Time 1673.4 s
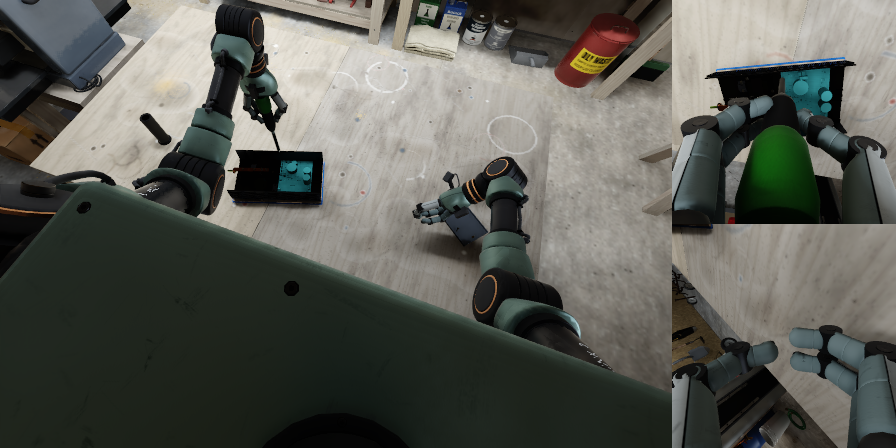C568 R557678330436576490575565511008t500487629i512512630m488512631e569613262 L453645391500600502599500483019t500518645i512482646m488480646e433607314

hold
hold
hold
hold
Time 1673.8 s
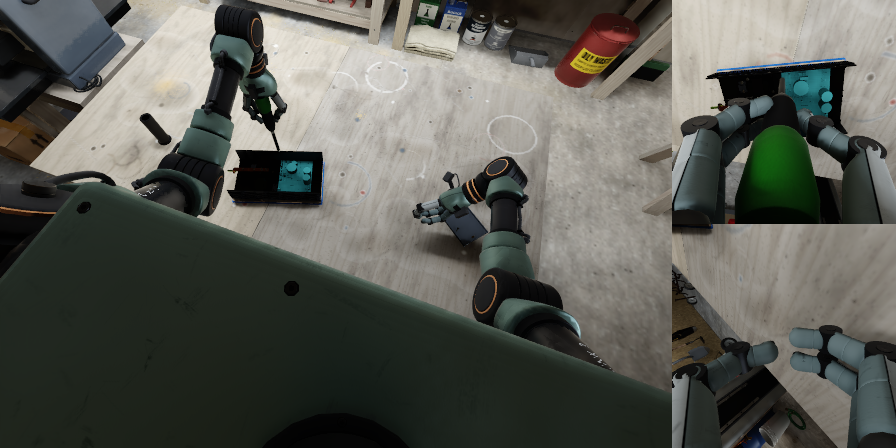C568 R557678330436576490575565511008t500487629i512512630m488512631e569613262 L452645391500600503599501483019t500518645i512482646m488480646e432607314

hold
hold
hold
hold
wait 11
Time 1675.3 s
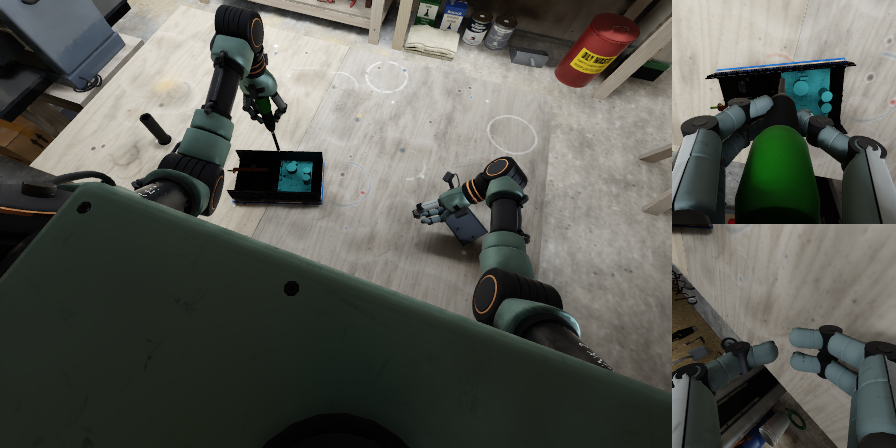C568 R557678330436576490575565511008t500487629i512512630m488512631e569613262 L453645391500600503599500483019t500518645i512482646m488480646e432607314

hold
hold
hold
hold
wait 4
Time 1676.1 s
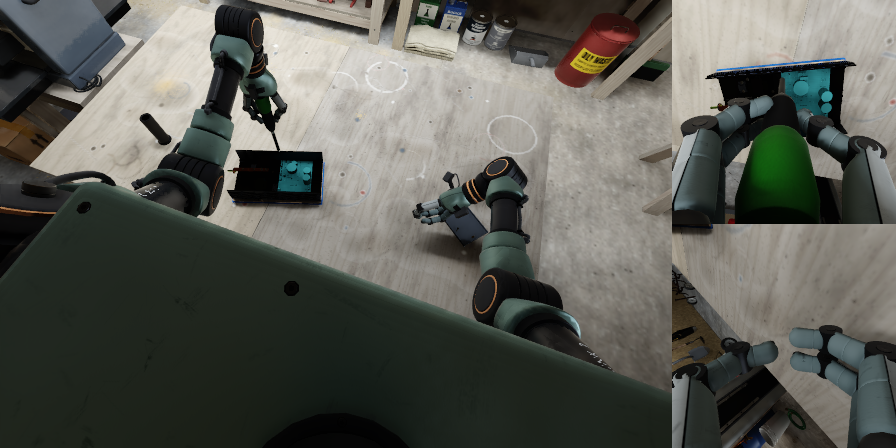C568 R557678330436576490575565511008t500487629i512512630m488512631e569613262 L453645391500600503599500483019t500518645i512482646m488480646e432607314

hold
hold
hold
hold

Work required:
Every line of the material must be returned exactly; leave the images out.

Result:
Time 1673.4 s
C568 R557678330436576490575565511008t500487629i512512630m488512631e569613262 L453645391500600502599500483019t500518645i512482646m488480646e433607314

hold
hold
hold
hold
Time 1673.8 s
C568 R557678330436576490575565511008t500487629i512512630m488512631e569613262 L452645391500600503599501483019t500518645i512482646m488480646e432607314

hold
hold
hold
hold
wait 11
Time 1675.3 s
C568 R557678330436576490575565511008t500487629i512512630m488512631e569613262 L453645391500600503599500483019t500518645i512482646m488480646e432607314

hold
hold
hold
hold
wait 4
Time 1676.1 s
C568 R557678330436576490575565511008t500487629i512512630m488512631e569613262 L453645391500600503599500483019t500518645i512482646m488480646e432607314

hold
hold
hold
hold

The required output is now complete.